A note en passant. Perhaps the three events above were “earned” rather than the outcome of pure luck. But their unexpectedness seemed more like the results of chance than of the daily grind.

▓▓ Finally... I only took up poetry comparatively recently. A year or two later, on an occasion unlikely ever again to be duplicated, I had a poem published.

▓▓ Finally plus… Is living to be ninety lucky?

Thursday, 13 November 2025

Why I looked crummy serving the Queen

Joining the RAF for two years’ National Service (1955 – 1957) meant I would wear a uniform, a word with several implications. Obedience is one, something I’d never shone at during the previous nineteen years. Another is invariance, a further intellectual discouragement since variety is surely the spice of life. 

Would I disappear into the human sludge that is the ideal basis for a military force? Or would my untamed tongue get me into trouble?

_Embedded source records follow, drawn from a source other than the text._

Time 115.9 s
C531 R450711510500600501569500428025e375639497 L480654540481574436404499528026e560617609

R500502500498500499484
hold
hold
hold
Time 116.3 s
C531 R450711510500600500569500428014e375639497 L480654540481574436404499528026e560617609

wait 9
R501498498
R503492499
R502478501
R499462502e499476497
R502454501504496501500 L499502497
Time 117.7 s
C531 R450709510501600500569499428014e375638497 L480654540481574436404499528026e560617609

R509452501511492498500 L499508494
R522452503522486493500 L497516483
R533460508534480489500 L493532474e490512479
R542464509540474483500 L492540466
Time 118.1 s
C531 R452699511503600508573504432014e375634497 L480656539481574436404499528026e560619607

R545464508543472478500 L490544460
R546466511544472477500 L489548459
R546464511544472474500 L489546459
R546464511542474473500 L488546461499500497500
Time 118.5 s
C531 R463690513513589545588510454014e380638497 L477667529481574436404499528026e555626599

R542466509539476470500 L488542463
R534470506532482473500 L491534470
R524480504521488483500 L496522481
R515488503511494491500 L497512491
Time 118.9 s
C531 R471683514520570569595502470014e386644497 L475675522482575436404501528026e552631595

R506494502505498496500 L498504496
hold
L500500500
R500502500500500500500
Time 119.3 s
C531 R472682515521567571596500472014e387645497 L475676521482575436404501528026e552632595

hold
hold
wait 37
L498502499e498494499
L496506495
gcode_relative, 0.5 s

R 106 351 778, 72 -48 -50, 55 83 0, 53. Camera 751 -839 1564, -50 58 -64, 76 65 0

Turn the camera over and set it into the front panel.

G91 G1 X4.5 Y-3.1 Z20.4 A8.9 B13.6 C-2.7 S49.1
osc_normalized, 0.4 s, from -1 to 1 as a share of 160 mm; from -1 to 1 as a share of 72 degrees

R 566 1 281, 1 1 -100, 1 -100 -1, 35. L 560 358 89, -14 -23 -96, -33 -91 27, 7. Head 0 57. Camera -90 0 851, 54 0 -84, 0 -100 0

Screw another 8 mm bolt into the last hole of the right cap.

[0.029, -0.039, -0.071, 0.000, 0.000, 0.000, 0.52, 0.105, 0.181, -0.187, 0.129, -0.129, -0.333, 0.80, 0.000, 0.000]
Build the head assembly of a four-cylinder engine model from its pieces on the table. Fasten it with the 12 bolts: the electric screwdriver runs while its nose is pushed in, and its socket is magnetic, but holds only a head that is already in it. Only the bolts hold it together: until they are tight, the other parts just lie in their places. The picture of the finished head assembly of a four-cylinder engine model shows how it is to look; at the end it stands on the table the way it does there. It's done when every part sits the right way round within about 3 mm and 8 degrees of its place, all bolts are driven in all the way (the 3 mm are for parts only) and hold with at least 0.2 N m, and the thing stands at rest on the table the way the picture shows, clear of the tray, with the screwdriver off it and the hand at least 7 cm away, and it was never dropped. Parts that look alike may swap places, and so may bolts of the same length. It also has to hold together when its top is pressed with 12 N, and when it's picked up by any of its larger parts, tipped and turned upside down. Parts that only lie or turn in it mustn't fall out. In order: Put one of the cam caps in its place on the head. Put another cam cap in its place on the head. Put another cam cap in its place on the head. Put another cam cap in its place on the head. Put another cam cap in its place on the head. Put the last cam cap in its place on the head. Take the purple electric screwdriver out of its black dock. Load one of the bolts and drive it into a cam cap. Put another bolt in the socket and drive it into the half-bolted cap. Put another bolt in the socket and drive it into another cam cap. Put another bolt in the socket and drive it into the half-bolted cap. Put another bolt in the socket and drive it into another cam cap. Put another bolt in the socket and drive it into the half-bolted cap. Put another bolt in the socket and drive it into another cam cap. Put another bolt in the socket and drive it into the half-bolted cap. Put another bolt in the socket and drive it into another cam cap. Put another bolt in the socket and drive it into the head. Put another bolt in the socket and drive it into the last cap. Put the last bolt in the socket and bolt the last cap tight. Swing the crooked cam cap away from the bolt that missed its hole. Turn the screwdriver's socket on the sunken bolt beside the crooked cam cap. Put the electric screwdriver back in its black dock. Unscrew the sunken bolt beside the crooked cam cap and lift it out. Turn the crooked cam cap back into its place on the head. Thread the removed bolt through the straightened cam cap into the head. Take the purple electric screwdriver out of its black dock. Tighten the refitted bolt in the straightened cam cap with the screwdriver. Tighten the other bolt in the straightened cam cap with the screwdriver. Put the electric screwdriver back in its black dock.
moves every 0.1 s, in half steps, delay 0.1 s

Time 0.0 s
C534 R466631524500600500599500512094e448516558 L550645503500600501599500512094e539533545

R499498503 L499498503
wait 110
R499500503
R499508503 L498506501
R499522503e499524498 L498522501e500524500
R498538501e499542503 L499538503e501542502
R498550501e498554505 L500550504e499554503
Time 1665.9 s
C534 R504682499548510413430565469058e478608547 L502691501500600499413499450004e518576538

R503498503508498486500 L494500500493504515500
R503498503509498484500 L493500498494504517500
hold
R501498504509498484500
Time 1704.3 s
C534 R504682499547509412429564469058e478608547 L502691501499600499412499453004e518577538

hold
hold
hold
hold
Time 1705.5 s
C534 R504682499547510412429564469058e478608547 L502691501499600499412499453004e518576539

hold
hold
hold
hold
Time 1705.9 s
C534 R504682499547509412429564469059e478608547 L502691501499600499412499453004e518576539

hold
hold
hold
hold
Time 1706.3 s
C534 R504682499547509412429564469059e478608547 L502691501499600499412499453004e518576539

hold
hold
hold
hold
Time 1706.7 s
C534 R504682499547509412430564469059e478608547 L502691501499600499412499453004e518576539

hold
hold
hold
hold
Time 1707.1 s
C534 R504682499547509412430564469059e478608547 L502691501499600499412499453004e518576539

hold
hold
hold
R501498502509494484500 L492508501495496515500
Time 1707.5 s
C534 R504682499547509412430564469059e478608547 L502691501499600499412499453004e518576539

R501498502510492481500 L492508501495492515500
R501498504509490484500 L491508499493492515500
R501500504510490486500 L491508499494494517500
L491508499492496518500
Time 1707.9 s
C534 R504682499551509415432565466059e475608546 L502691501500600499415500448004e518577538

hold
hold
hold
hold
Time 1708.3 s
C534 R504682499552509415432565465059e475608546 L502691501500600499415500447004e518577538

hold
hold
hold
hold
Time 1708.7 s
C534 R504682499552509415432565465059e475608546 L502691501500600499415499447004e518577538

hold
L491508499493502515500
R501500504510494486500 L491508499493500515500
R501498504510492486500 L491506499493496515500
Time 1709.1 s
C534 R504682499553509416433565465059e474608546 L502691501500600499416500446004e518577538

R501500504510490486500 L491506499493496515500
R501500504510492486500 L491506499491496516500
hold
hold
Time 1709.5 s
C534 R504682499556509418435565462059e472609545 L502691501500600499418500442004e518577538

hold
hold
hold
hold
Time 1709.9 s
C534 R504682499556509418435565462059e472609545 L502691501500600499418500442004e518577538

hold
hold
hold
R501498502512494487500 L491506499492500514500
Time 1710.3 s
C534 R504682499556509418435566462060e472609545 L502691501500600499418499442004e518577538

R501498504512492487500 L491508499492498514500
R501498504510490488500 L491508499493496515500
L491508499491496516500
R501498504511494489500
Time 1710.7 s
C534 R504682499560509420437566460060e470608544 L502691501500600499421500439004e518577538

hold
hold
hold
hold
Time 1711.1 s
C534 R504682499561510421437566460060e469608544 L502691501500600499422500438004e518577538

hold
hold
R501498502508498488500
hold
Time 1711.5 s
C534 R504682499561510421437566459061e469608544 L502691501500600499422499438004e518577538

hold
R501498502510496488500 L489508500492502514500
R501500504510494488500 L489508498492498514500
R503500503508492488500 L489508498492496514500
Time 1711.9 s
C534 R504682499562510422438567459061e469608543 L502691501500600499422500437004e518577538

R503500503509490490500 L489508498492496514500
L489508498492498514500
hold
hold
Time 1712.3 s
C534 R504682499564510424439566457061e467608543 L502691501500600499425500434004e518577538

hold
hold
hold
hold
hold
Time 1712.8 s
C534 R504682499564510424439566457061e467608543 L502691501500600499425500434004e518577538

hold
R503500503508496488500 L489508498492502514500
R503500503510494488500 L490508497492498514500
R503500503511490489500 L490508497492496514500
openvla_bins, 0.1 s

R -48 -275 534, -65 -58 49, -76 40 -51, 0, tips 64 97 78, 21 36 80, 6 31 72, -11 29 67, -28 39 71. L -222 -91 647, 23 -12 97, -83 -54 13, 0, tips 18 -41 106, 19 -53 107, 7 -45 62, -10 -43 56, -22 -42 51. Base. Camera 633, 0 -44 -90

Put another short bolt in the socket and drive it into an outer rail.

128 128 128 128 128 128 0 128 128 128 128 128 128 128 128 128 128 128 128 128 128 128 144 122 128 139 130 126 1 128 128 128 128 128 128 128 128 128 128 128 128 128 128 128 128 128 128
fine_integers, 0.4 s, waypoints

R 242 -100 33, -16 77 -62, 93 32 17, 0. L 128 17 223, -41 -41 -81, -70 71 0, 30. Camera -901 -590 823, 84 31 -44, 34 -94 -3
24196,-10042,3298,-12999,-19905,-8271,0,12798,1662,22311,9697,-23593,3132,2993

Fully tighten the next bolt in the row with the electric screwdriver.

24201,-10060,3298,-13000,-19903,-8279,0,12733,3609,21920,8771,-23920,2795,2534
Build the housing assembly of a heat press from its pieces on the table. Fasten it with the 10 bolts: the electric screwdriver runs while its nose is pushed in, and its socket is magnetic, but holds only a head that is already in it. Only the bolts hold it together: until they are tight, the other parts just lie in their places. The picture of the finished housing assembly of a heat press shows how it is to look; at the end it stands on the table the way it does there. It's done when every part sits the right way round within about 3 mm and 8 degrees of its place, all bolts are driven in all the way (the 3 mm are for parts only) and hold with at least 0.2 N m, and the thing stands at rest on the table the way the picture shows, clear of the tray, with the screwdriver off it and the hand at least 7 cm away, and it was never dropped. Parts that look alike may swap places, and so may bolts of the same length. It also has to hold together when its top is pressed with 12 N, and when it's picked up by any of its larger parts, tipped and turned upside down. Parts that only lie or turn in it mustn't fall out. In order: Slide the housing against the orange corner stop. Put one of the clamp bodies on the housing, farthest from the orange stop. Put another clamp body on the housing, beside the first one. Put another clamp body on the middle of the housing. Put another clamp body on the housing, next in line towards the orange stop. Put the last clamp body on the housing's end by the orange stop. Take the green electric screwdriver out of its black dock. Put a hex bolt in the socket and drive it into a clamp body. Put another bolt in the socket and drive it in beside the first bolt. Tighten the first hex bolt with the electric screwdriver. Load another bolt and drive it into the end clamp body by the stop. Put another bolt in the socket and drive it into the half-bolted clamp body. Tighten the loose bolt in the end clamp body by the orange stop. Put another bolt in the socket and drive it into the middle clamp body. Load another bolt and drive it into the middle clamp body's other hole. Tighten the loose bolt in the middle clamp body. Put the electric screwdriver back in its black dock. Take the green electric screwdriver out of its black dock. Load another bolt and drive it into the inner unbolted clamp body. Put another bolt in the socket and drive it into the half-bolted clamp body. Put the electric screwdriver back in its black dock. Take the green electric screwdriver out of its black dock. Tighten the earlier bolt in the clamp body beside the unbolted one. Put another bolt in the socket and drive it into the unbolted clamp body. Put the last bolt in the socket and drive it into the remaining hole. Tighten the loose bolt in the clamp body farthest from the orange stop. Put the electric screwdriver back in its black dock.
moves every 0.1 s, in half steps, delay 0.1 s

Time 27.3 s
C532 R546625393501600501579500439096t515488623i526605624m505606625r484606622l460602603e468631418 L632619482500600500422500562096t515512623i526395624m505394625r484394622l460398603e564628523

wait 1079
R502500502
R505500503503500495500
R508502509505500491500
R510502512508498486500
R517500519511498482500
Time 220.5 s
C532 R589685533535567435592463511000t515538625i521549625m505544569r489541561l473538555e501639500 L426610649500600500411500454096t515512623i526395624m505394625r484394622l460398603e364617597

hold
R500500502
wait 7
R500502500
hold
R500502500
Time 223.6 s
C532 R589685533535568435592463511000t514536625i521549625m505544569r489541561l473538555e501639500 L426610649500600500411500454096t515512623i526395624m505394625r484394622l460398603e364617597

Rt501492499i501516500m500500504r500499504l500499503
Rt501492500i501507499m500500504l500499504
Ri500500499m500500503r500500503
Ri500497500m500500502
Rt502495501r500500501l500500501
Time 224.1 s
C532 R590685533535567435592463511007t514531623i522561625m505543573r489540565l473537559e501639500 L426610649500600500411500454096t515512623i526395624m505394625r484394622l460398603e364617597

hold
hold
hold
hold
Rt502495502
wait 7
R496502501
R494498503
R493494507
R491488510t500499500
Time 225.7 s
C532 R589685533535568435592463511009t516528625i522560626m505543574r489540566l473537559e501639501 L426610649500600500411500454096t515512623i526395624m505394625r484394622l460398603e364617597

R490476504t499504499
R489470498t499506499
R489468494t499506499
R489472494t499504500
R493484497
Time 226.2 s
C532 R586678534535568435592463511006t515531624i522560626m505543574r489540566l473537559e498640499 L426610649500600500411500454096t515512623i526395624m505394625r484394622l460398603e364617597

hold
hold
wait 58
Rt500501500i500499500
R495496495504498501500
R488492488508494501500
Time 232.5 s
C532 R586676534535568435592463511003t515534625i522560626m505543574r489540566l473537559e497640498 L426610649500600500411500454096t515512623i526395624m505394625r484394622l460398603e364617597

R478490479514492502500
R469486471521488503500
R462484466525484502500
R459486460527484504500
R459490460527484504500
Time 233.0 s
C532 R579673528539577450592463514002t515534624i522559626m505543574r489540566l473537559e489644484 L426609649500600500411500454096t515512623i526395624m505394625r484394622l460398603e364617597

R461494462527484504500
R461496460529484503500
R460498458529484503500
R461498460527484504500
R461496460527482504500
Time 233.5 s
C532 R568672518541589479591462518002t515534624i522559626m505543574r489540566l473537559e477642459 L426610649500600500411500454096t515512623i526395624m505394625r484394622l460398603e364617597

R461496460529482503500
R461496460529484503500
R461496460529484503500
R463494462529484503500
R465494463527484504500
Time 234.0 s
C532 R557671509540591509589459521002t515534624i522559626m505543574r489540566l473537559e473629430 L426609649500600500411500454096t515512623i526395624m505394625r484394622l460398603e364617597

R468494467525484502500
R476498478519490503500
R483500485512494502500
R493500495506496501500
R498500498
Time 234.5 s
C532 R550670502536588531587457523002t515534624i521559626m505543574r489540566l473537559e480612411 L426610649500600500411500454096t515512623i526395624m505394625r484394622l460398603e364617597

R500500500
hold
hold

These matters were to some extent put on hold. At a height of 6 ft 1½ in. I was taller than the physical norms of the average recruit and would have to wait months to be properly dressed. In the interim I wore the shabby sports jacket and even shabbier trousers (standard journo turn-out) I wore when I signed on at RAF Cardington. Made marginally more sartorially acceptable when hidden by a khaki boiler-suit.

The new kit took some time to arrive. And six weeks’ square-bashing (Initial training. US: boot camp) wreaked havoc on my “civvies”. But there was one advantage: I was left out of any marching for formal occasions. Think badly stuffed scarecrow.

What happened next was heavily ironic. Against my expectations and my formal education the RAF decided I would train to be a wireless (ie, radio) technician in a course lasting eight months, mostly sitting at a desk wrestling with Kirchoff’s Laws and the calculus associated with the hysteresis curve. By now I was uniformed, but not appropriately. The rest of the class wore Working Blue whereas I wore Best Blue, my Working Blue had still to arrive.

RAF Working Blue. More compact
battledress format, despite its name,
was more fitted for sedentary work

Here’s the irony: Working Blue has a battledresss format jacket ending with a tightly belted midriff. By contrast the Best Blue jacket is much longer reaching halfway down the bum. Battledress or not, Working Blue is much more resistant to crumpling for those doing deskwork. The speed with which my Best Blue started to wear out was horrifying, given that I would have had to pay for a replacement.

RAF Best Blue. Flounced 
bottom half of jacket tended
to get crumpled and worn
when 
wearer worked at a desk

Happily, Best Blue lasted out the course and I was posted to Far East Air Force there to wear lightweight shirt and shorts. National Service done, I hung Best Blue on my bedroom door back home in Bradford and the moths finished off the abrasivon resulting from desk work at the technical training camp.


CODA: My Working Blue finally arrived but it distorted my appearance: seemed as if my belly started at my sternum and stretched halfway down my thighs. Being a techie helped just a bit.